Elle demande en outre à ce que ces versements s’imputent par priorité sur le capital, par application des dispositions de l’article 1343-5 alinéa 2 du code civil.
La société CREDIT LOGEMENT s’y oppose aux motifs qu’aucun règlement n’est intervenu depuis le mois de juillet 2022 et que les relevés de compte produits par l’intéressée ne suffisent pas à démontrer sa capacité financière à tenir les versements invoqués.
Il résulte des déclarations de Mme [V], confirmées par les pièces versées aux débats que la séparation d’avec M. [N] est intervenue en 2011.
Il est tout aussi établi que les premiers incidents dans le remboursement des prêts consentis par la CAISSE REGIONALE DE CREDIT AGRICOLE MUTUEL DE [Localité 10] ET D’ILE DE FRANCE, sont survenus à compter du mois de septembre 2021.
Mme [S] [V] j ustifie par la production de ses relevés bancaires 2021-2022 de son compte du CREDIT AGRICOLE sur lequel étaient opérés les prélèvements mensuels afférents auxdits prêts, que ceux-ci étaient honorés à concurrence de 850 €.
En outre, le bulletin de paie produit par la défenderesse (mois de février 2024) atteste de sa capacité financière à poursuivre ses versements étant ajouté qu’eu égard à la licitation ordonnée, la société CREDIT LOGEMENT a la certitude de recouvrer l’intégralité de sa créance.
Il convient en conséquence de faire droit à la demande de délais de paiement dans les termes et selon les modalités exposées au dispositif, sans que les circonstances de l’espèce ne justifient d’ordonner l’imputation prioritaire des versements sur le capital.
Il y a lieu de dire qu’à défaut du strict respect de l’échéancier prescrit et huit jours après l’envoi d’une mise en demeure par lettre recommandée avec avis de réception, Mme [S] [V] devra immédiatement s’acquitter de l’intégralité du solde.
-Sur les autres demandes
Conformément aux dispositions de l’article 696 du code de procédure civile, M. [K] [N] et Mme [S] [V] qui succombent supporteront in solidum la charge des dépens, dont recouvrement direct au profit de Maître Marion CORDIER, membre de la SELARL SILLARD CORDIER.
M. [K] [N] et Mme [S] [V] seront solidairement condamnés à payer au CREDIT LOGEMENT la somme de 800 € par application de l’article 700 du code de procédure civile.
Conformément aux dispositions de l’article 514 du code de procédure civile, le présent jugement est assorti de l’exécution provisoire de droit.
PAR CES MOTIFS
Le Tribunal, statuant par jugement réputé contradictoire, en premier ressort, mis à disposition au greffe après débats en audience publique.
CONDAMNE solidairement M. [K] [N] et Mme [S] [V] à payer au CREDIT LOGEMENT:
○la somme de 76.628,33 €, au titre du prêt n° M05100044101 avec intérêts au taux légal à compter du 12 septembre 2022.

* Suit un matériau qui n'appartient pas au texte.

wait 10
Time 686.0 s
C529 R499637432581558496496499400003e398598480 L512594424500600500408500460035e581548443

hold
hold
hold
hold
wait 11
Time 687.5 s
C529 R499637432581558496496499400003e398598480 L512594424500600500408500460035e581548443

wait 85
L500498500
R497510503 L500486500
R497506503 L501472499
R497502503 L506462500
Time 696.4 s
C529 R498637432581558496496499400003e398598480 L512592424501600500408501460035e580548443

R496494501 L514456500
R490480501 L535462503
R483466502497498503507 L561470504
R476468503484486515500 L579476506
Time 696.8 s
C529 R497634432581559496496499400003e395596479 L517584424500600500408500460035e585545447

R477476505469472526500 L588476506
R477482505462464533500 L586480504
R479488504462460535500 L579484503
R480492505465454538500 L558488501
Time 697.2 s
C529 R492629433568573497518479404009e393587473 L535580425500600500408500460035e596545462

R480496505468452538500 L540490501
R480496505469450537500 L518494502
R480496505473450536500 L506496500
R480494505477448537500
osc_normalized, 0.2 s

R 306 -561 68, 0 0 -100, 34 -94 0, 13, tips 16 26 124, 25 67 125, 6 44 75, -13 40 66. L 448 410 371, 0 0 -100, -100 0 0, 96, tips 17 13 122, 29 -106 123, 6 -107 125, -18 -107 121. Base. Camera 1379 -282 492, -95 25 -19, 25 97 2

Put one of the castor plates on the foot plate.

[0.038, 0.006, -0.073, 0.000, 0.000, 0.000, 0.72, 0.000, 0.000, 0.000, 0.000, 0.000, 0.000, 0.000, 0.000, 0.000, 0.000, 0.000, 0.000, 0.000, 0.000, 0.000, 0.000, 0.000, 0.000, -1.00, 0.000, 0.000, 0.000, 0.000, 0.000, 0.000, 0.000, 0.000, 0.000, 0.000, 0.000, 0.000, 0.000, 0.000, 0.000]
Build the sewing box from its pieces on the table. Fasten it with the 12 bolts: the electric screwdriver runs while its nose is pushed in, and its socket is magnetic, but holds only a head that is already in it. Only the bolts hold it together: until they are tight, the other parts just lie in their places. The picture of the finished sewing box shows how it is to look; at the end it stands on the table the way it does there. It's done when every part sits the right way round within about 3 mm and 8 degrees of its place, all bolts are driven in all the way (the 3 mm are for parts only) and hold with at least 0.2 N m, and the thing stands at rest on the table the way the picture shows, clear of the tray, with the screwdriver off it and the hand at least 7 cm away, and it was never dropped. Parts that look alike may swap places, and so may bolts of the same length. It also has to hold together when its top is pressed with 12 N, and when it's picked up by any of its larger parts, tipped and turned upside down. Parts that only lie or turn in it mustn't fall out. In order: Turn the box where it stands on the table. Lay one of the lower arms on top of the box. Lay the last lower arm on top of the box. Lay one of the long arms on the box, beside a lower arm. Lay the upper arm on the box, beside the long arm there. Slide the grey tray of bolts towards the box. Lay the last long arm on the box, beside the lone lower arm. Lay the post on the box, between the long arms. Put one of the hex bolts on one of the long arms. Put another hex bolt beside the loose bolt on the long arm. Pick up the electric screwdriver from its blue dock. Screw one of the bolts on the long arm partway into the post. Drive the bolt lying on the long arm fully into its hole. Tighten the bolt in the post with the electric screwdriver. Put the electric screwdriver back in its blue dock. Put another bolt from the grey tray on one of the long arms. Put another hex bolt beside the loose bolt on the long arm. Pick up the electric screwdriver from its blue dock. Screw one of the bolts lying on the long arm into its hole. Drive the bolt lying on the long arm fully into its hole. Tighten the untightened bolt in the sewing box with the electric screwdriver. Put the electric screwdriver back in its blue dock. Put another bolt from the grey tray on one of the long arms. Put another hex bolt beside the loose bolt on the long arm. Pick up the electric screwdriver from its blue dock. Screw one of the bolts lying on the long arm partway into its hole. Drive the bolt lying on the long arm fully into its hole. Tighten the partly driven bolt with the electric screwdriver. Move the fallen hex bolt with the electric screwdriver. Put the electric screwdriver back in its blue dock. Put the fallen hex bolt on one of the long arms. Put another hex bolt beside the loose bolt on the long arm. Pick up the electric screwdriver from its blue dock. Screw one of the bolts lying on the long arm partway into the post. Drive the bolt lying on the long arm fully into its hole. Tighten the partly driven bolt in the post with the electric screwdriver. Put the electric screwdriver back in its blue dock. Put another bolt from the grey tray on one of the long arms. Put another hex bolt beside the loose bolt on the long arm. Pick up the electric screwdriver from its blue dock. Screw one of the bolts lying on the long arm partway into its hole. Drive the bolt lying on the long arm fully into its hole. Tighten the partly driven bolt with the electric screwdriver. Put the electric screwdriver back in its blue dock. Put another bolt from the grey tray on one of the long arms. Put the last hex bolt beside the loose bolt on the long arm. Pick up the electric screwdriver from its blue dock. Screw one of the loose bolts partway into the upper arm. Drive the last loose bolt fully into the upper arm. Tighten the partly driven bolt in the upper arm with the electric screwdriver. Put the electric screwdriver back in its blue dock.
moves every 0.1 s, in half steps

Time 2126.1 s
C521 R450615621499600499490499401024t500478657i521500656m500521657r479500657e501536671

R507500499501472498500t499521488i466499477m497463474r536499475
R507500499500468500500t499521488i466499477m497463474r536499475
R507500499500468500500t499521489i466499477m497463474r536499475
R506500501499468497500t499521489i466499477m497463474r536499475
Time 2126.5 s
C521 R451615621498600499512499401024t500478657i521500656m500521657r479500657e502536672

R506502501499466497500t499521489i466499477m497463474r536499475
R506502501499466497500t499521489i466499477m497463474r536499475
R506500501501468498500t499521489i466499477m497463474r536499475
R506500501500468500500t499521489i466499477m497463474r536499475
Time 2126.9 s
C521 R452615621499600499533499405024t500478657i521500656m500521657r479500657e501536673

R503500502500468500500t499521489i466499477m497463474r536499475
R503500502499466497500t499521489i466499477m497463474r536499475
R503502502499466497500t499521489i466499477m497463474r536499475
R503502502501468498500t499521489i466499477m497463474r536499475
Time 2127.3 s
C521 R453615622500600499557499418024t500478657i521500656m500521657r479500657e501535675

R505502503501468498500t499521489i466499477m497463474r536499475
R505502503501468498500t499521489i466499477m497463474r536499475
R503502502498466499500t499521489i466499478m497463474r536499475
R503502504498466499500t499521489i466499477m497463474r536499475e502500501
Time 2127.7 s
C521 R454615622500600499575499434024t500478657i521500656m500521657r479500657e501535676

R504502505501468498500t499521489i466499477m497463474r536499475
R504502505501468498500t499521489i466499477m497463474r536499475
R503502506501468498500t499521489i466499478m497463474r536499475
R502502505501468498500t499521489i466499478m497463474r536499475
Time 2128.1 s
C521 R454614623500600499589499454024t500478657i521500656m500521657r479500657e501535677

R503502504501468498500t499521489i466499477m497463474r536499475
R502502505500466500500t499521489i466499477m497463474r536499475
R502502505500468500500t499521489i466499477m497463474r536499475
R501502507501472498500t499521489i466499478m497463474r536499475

○la somme de 66.491,10 €, au titre du prêt n° M05100626601avec intérêts au taux légal à compter du 12 septembre 2022;
REJETTE la demande de report;
DIT que Mme [S] [V] pourra s’acquitter de ces sommes en 23 versements mensuels de 850 € payables le 15 de chaque mois et pour la première fois le 15 du mois suivant la signification du présent jugement, le 24ème soldant la dette en principal et intérêts;
DIT qu’à défaut du strict respect de cet échéancier et huit jours après l’envoi d’une mise en demeure par lettre recommandée avec avis de réception, l’intégralité des sommes restant dues sera immédiatement exigible;
REJETTE toutes autres demandes plus amples ou contraires;
CONDAMNE in solidum M. [K] [N] et Mme [S] [V] à payer à la société CREDIT LOGEMENT la somme de 800 € au titre de l’article 700 du code de procédure civile;
CONDAMNE in solidum M. [K] [N] et Mme [S] [V] aux entiers dépens, dont recouvrement direct au profit de Maître Marion CORDIER, membre de la SELARL SILLARD CORDIER;
RAPPELLE que l’exécution provisoire est de droit.
Prononcé par Madame LUNVEN, Vice-Présidente, assistée de Madame SOUMAHORO greffier, lesquelles ont signé la minute du présent jugement.